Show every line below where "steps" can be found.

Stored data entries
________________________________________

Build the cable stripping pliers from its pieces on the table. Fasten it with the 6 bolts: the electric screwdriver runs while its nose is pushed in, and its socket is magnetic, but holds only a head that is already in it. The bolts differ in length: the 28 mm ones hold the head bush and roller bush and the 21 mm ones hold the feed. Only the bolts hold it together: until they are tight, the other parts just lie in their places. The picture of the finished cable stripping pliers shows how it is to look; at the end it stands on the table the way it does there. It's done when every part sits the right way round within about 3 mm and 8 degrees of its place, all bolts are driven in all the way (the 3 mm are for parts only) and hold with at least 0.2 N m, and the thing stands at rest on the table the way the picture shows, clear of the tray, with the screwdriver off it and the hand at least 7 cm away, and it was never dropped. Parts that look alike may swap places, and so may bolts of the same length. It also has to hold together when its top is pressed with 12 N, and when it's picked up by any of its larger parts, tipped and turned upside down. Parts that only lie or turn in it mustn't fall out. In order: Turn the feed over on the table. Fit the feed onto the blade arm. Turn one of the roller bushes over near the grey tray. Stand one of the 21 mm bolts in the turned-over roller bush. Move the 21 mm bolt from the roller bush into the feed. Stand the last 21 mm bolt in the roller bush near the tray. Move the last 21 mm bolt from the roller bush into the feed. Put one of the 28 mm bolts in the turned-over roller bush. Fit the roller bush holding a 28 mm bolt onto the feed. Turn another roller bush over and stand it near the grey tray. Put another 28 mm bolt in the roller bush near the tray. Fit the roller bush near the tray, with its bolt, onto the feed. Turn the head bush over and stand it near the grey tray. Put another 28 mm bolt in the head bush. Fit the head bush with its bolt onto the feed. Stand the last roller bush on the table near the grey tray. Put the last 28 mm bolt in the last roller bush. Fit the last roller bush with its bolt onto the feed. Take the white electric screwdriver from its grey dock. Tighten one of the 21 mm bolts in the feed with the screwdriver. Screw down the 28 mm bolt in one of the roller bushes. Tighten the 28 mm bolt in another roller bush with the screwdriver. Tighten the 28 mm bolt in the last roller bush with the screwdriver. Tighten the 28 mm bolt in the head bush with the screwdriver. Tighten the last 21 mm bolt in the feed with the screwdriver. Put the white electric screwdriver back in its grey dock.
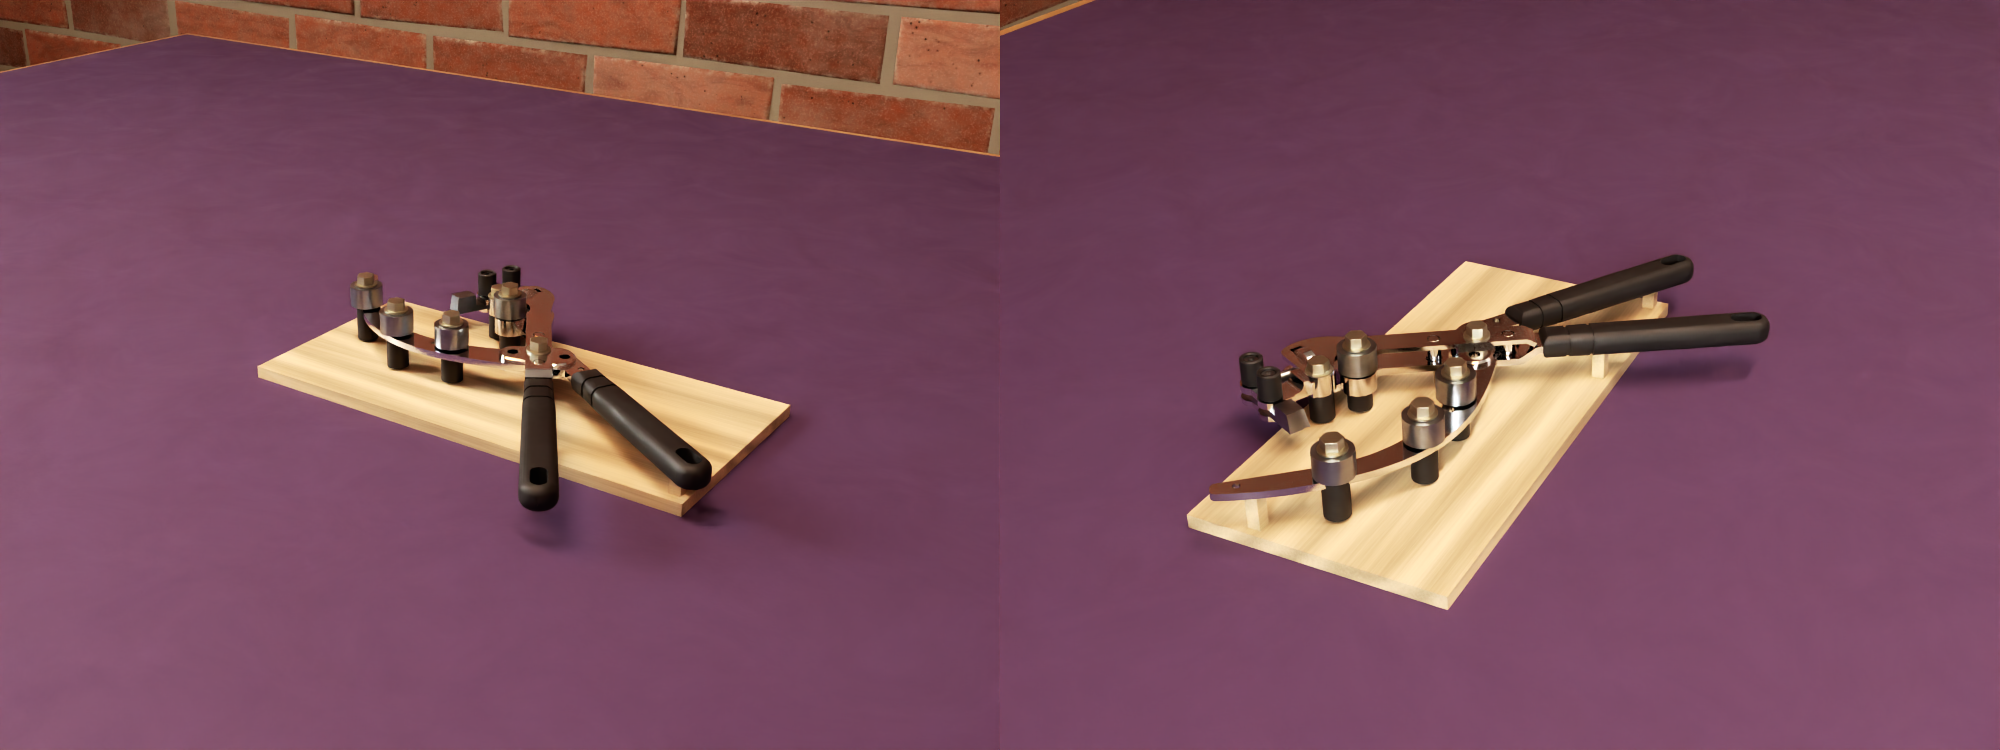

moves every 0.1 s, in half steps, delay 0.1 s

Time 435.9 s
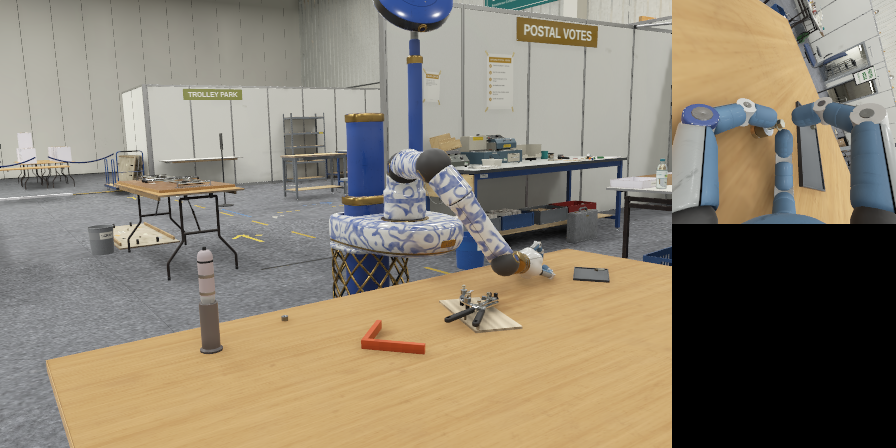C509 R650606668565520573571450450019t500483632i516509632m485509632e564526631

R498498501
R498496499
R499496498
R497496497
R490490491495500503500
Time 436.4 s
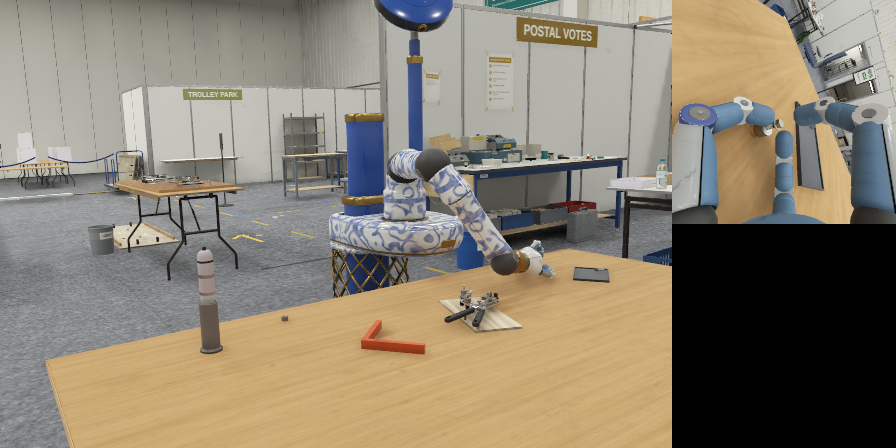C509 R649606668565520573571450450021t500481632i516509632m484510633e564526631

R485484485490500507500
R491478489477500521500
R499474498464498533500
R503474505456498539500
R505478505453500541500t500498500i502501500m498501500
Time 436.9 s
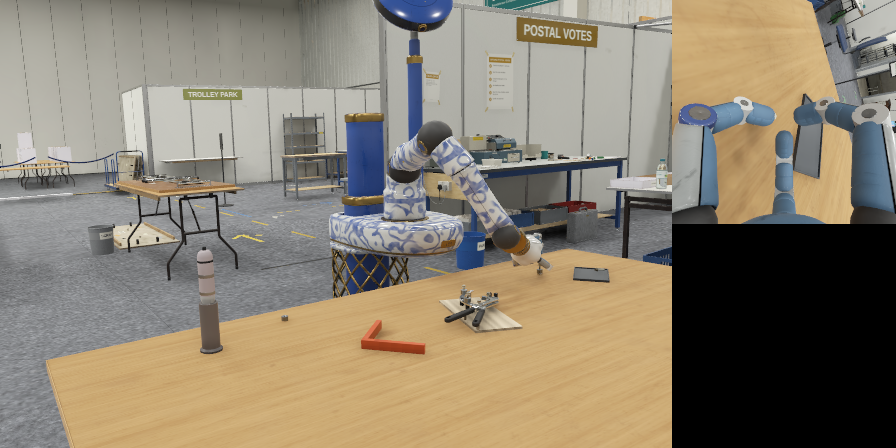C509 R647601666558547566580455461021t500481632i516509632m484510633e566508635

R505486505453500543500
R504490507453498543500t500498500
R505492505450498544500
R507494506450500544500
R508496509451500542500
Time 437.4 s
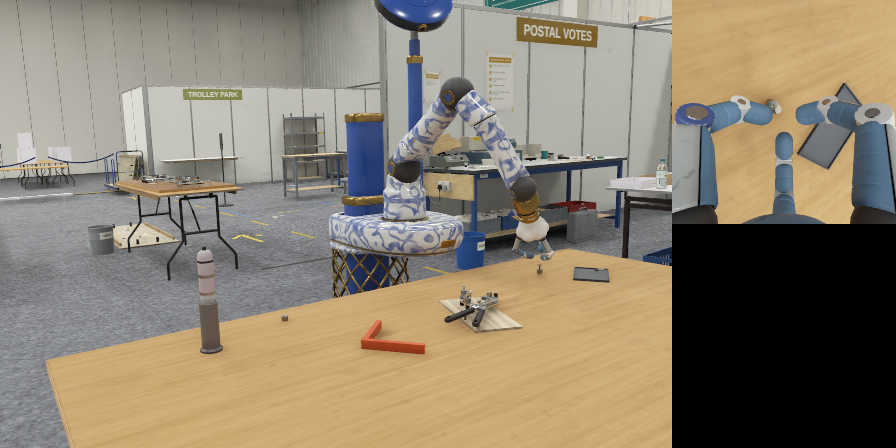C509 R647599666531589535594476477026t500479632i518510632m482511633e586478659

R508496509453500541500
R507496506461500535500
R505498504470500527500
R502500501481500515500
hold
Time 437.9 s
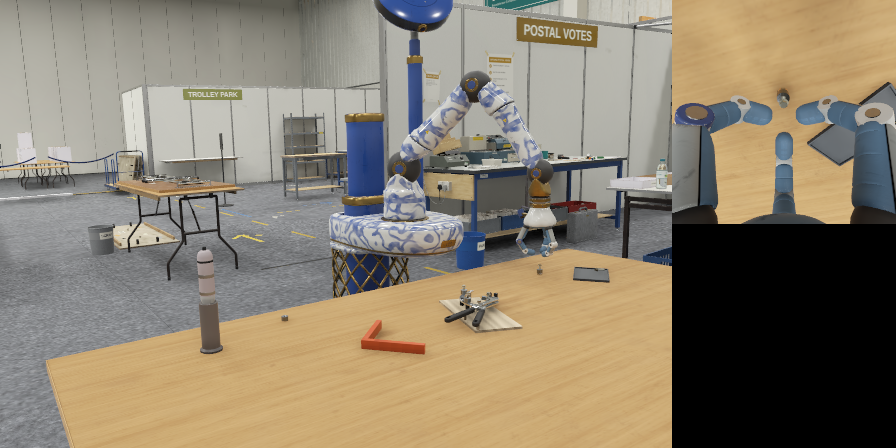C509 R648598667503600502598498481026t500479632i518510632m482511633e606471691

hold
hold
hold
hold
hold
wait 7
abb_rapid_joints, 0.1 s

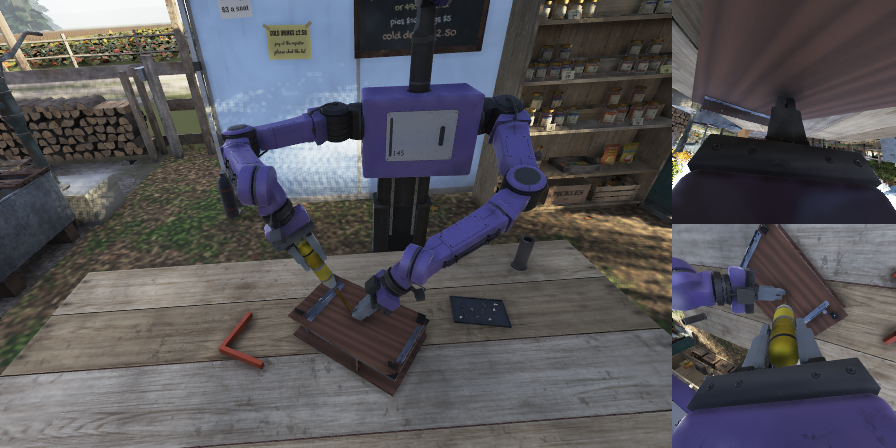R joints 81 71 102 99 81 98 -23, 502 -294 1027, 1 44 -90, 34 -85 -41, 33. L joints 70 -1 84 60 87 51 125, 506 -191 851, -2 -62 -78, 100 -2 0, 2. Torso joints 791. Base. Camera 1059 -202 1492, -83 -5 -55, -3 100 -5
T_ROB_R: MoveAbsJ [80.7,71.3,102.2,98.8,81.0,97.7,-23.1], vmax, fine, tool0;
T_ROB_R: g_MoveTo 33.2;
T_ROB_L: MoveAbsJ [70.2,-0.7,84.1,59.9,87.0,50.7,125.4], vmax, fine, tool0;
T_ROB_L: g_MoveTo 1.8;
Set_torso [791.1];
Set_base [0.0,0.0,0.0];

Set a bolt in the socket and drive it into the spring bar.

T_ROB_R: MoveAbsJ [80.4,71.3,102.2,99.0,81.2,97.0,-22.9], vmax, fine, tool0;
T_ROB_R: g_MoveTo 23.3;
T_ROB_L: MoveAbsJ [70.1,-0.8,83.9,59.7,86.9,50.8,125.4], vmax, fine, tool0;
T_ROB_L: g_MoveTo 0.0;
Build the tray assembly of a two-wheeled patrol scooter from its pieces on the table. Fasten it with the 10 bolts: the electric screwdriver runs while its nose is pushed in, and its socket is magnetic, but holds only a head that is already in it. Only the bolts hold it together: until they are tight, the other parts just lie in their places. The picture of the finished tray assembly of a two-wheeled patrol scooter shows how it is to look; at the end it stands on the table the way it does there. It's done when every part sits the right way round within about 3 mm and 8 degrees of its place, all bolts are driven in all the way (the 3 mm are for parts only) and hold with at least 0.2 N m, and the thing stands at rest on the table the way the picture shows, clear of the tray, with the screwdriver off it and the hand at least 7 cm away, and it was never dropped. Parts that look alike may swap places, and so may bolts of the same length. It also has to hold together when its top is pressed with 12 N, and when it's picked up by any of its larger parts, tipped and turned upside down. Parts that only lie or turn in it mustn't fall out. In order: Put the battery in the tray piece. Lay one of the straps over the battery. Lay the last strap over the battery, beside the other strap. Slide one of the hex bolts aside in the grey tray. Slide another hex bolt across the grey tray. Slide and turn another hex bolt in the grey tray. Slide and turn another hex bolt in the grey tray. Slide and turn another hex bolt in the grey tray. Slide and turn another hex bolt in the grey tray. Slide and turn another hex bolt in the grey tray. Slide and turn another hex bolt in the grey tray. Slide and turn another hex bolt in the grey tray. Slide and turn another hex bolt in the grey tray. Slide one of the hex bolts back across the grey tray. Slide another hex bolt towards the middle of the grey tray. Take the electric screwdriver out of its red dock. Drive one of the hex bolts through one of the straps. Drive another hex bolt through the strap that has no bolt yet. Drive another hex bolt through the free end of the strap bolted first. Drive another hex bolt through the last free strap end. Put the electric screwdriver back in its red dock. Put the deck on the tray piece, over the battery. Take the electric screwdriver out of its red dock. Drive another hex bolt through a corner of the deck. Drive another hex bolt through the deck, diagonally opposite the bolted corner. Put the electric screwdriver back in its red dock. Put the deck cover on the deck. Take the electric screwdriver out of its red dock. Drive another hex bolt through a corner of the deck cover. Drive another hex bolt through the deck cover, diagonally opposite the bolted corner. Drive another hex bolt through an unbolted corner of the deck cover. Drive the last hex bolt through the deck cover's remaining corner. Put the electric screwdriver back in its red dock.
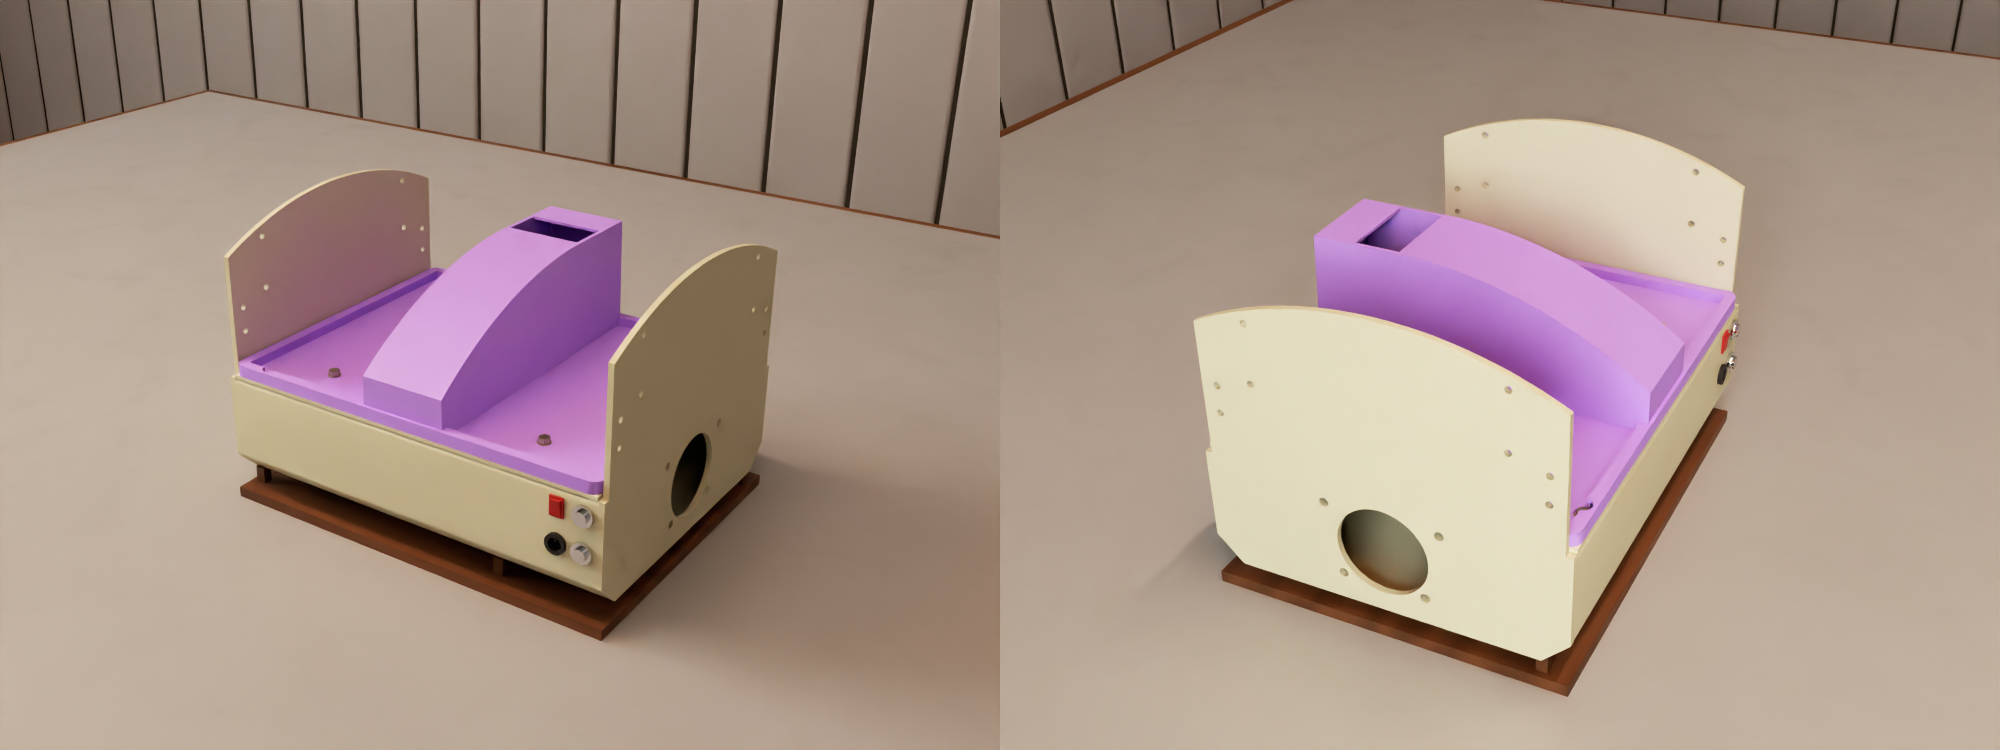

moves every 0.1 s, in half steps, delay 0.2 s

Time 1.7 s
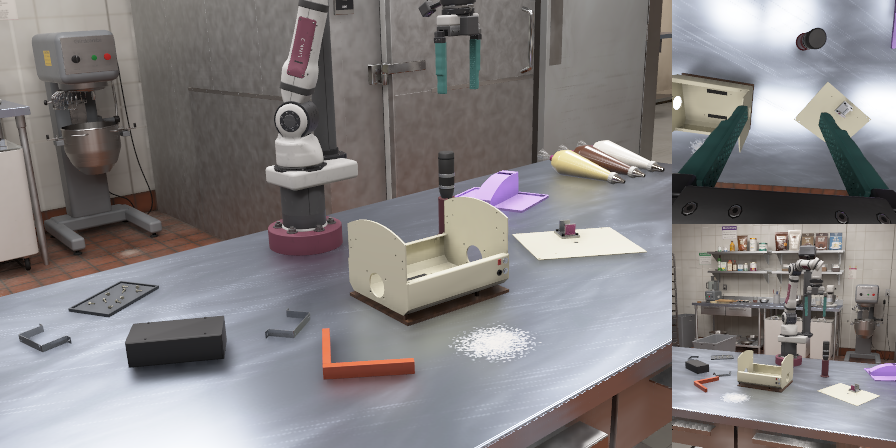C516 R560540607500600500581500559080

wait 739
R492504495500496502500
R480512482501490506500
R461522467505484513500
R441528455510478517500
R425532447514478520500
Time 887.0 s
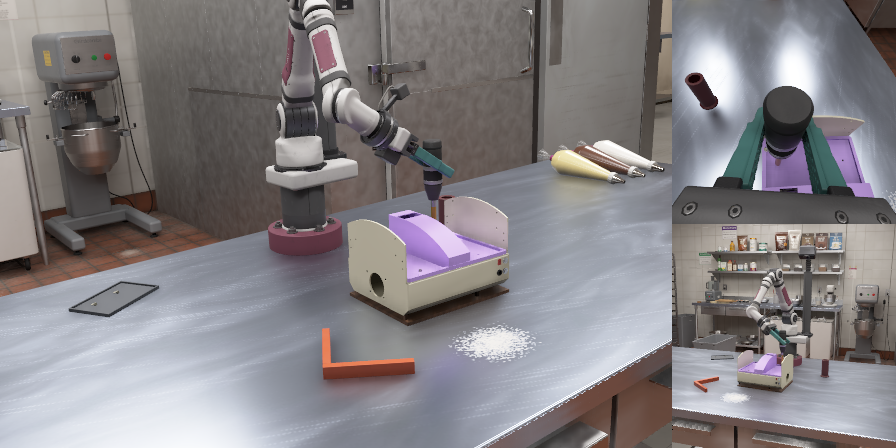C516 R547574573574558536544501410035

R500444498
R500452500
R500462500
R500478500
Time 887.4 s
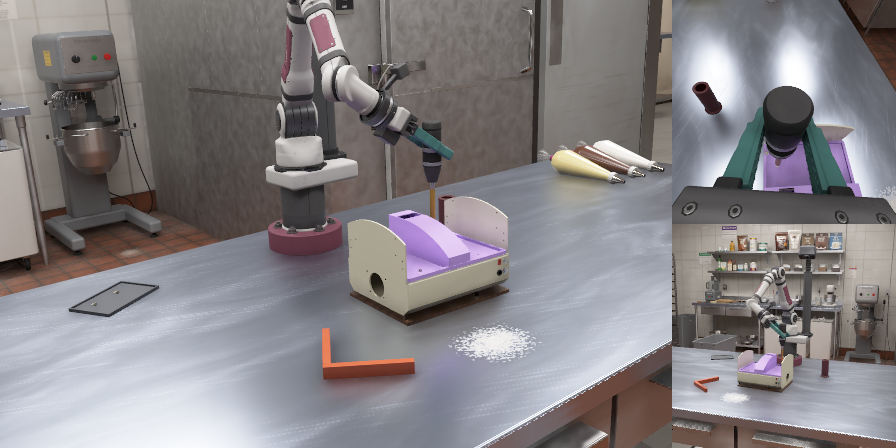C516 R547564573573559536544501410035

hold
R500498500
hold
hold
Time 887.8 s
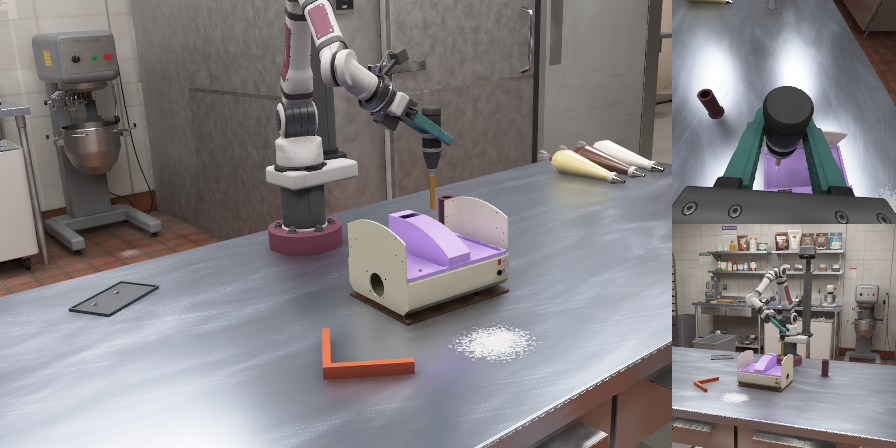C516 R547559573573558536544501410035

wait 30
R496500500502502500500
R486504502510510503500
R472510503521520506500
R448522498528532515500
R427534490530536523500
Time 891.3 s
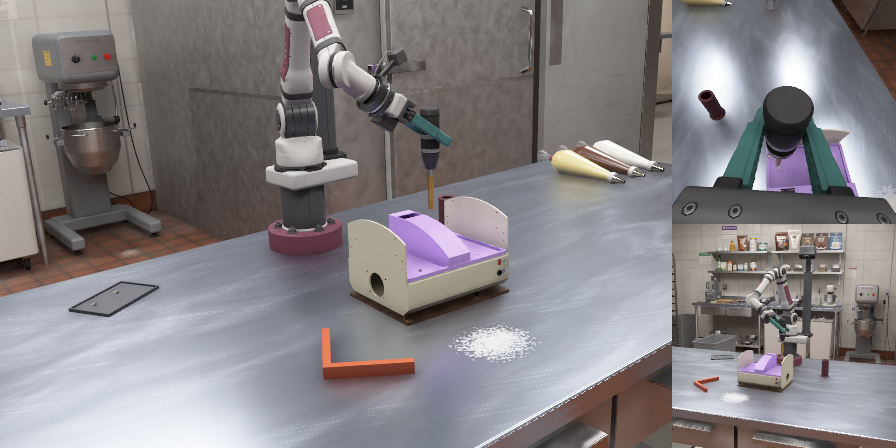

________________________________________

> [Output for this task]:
moves every 0.1 s, in half steps, delay 0.1 s
moves every 0.1 s, in half steps, delay 0.2 s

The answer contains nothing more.